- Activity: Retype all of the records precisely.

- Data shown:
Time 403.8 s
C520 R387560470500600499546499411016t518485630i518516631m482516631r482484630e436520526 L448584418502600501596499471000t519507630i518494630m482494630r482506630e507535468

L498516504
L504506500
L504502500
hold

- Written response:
Time 403.8 s
C520 R387560470500600499546499411016t518485630i518516631m482516631r482484630e436520526 L448584418502600501596499471000t519507630i518494630m482494630r482506630e507535468

L498516504
L504506500
L504502500
hold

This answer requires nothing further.